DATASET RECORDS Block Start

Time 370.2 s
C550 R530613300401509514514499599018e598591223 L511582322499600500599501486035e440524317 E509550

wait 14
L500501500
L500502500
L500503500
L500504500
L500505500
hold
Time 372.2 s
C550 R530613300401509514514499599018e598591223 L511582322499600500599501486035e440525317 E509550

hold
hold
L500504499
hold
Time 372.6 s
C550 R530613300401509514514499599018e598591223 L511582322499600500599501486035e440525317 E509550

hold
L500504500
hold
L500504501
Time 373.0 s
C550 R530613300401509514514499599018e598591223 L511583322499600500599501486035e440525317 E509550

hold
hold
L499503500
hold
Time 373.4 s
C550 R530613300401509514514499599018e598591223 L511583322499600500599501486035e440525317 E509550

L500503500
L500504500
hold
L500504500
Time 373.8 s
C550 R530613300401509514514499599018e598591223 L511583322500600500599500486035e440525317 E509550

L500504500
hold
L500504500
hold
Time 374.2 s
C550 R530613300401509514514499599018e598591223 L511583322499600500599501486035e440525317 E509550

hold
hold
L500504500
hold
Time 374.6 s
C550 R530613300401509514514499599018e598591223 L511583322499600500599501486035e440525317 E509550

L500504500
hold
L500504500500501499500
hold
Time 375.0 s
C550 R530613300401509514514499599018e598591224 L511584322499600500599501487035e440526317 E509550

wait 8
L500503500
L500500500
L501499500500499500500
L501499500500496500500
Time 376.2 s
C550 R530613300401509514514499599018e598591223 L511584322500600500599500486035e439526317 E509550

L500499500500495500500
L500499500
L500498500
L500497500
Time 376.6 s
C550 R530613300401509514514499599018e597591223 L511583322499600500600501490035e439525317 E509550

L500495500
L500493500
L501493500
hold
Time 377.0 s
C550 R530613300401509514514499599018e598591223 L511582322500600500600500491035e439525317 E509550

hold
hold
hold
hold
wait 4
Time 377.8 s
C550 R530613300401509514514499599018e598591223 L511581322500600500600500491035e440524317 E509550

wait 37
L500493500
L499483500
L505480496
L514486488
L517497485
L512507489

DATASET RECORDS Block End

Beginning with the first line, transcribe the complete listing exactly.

Time 370.2 s
C550 R530613300401509514514499599018e598591223 L511582322499600500599501486035e440524317 E509550

wait 14
L500501500
L500502500
L500503500
L500504500
L500505500
hold
Time 372.2 s
C550 R530613300401509514514499599018e598591223 L511582322499600500599501486035e440525317 E509550

hold
hold
L500504499
hold
Time 372.6 s
C550 R530613300401509514514499599018e598591223 L511582322499600500599501486035e440525317 E509550

hold
L500504500
hold
L500504501
Time 373.0 s
C550 R530613300401509514514499599018e598591223 L511583322499600500599501486035e440525317 E509550

hold
hold
L499503500
hold
Time 373.4 s
C550 R530613300401509514514499599018e598591223 L511583322499600500599501486035e440525317 E509550

L500503500
L500504500
hold
L500504500
Time 373.8 s
C550 R530613300401509514514499599018e598591223 L511583322500600500599500486035e440525317 E509550

L500504500
hold
L500504500
hold
Time 374.2 s
C550 R530613300401509514514499599018e598591223 L511583322499600500599501486035e440525317 E509550

hold
hold
L500504500
hold
Time 374.6 s
C550 R530613300401509514514499599018e598591223 L511583322499600500599501486035e440525317 E509550

L500504500
hold
L500504500500501499500
hold
Time 375.0 s
C550 R530613300401509514514499599018e598591224 L511584322499600500599501487035e440526317 E509550

wait 8
L500503500
L500500500
L501499500500499500500
L501499500500496500500
Time 376.2 s
C550 R530613300401509514514499599018e598591223 L511584322500600500599500486035e439526317 E509550

L500499500500495500500
L500499500
L500498500
L500497500
Time 376.6 s
C550 R530613300401509514514499599018e597591223 L511583322499600500600501490035e439525317 E509550

L500495500
L500493500
L501493500
hold
Time 377.0 s
C550 R530613300401509514514499599018e598591223 L511582322500600500600500491035e439525317 E509550

hold
hold
hold
hold
wait 4
Time 377.8 s
C550 R530613300401509514514499599018e598591223 L511581322500600500600500491035e440524317 E509550

wait 37
L500493500
L499483500
L505480496
L514486488
L517497485
L512507489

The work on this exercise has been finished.